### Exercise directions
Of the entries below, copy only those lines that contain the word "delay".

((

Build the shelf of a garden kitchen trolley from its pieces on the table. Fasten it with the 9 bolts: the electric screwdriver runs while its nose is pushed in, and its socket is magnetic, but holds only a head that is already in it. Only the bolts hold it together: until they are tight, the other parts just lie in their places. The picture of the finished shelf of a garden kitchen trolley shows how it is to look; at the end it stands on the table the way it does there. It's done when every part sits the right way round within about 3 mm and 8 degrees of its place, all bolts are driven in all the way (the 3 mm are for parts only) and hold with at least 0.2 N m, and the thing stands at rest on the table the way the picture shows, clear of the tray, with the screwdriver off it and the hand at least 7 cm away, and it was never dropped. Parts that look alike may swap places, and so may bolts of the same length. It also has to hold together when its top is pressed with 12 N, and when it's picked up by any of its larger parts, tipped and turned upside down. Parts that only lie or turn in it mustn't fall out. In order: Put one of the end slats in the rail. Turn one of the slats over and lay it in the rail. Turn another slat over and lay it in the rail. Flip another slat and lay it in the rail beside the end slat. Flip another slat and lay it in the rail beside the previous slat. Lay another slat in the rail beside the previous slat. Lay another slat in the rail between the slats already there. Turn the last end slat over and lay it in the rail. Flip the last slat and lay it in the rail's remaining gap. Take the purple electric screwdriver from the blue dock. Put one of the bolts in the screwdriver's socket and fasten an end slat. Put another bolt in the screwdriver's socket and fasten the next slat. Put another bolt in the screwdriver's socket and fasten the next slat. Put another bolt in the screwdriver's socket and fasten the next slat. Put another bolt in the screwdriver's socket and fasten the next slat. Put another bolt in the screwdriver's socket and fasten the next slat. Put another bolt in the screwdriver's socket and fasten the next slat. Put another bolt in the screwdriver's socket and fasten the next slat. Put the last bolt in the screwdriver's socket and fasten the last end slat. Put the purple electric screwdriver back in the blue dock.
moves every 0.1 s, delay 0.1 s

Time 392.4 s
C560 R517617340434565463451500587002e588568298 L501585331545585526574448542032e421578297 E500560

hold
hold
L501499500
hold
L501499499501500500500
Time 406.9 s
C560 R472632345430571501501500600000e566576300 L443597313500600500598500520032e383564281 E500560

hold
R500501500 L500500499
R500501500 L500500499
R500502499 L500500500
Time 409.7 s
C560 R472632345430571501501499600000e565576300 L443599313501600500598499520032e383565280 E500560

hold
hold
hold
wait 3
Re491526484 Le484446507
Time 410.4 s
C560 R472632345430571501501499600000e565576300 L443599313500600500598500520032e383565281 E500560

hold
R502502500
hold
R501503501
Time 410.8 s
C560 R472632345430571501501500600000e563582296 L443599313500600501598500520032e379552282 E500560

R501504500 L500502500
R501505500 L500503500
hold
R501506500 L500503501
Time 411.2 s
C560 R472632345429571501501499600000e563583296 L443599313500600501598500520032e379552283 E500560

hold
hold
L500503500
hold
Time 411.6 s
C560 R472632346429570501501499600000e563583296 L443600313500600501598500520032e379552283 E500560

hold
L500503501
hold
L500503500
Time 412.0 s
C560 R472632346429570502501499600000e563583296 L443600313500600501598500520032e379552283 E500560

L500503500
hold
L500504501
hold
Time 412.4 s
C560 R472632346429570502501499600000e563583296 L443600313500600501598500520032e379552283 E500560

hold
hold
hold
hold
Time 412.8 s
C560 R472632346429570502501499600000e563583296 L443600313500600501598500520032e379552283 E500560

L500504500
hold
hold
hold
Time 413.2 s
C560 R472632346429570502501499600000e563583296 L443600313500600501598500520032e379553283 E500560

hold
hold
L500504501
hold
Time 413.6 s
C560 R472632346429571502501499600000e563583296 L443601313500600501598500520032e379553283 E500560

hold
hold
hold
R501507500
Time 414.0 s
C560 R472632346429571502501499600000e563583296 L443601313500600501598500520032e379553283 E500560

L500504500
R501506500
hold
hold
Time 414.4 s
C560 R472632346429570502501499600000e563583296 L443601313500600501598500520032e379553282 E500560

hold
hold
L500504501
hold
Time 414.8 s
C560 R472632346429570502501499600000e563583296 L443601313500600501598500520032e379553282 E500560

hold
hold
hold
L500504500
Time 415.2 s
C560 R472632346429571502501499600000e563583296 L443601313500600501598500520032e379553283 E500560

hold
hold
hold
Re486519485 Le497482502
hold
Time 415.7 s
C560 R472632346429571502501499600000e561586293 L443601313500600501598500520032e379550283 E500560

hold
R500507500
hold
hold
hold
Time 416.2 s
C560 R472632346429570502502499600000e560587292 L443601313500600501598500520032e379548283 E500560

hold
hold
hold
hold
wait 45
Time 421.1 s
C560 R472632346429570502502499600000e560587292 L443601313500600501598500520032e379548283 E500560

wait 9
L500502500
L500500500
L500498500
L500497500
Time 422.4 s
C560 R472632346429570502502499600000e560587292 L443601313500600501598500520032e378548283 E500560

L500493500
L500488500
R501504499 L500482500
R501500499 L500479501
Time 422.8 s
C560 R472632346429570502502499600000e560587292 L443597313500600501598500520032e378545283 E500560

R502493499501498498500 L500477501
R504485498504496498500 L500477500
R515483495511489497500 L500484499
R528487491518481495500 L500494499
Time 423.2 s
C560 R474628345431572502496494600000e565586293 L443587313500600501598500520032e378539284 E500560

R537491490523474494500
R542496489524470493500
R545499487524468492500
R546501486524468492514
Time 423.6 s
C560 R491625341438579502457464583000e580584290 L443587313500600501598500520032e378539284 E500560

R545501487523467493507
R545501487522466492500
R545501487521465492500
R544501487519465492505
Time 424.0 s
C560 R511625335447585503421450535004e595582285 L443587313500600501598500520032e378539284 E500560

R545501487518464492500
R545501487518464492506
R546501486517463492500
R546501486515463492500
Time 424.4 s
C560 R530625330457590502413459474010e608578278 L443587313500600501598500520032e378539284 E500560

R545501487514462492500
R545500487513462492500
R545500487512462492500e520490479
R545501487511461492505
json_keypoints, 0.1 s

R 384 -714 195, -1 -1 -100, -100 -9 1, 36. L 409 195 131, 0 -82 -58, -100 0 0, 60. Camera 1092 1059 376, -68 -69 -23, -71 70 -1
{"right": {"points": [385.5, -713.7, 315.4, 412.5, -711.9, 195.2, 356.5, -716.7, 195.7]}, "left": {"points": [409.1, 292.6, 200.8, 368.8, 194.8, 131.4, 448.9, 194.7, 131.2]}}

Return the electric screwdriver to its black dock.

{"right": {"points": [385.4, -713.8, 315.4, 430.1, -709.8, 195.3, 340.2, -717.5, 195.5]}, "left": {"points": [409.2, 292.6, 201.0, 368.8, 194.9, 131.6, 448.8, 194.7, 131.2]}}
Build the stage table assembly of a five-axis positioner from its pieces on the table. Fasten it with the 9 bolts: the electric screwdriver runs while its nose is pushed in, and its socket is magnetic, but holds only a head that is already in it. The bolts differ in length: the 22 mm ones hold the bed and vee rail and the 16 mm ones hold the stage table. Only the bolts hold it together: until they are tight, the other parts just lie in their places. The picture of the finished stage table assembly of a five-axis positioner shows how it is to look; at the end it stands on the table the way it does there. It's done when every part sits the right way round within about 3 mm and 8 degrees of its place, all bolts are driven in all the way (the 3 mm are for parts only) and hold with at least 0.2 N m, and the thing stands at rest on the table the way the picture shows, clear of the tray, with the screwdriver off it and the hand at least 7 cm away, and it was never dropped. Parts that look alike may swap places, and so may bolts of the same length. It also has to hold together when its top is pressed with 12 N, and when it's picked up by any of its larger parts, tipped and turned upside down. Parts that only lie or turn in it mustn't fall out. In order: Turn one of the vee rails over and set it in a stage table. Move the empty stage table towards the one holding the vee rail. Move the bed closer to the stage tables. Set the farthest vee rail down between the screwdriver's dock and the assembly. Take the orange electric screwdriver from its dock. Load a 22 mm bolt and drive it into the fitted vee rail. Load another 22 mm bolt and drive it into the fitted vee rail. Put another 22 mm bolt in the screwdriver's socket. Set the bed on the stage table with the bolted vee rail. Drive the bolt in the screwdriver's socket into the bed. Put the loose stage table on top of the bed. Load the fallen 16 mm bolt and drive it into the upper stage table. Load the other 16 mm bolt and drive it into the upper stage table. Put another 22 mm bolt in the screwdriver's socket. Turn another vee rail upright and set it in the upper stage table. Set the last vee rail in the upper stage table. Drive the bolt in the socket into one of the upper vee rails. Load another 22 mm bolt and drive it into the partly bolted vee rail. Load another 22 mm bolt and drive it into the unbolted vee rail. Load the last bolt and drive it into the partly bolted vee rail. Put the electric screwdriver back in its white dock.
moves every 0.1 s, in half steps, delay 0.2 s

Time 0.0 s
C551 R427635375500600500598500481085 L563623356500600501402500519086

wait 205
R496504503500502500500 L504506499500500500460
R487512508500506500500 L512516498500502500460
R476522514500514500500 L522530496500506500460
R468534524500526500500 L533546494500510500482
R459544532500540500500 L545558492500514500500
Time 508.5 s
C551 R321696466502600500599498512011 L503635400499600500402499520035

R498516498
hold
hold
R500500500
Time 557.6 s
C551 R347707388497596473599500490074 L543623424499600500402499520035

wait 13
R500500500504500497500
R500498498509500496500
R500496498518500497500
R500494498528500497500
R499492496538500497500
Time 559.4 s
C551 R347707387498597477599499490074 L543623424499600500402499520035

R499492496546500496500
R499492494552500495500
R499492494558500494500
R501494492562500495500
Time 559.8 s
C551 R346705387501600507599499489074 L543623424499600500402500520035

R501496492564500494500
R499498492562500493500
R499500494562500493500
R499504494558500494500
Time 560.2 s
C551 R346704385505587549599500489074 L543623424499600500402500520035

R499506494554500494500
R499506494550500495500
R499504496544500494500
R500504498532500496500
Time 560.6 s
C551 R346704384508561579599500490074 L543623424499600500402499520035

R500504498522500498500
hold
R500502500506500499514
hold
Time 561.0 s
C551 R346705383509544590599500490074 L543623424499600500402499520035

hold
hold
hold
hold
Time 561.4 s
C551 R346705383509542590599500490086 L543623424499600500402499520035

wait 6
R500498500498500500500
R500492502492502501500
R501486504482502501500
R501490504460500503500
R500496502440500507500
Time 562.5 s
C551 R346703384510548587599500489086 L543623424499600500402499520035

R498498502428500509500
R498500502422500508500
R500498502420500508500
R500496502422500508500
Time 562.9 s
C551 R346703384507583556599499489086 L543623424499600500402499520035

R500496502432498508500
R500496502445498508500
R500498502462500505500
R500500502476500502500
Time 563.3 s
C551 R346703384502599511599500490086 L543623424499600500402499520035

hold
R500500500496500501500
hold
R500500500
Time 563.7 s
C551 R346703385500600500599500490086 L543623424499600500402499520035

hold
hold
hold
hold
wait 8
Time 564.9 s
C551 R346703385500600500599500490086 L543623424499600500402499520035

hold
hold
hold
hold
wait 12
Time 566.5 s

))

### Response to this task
moves every 0.1 s, delay 0.1 s
moves every 0.1 s, in half steps, delay 0.2 s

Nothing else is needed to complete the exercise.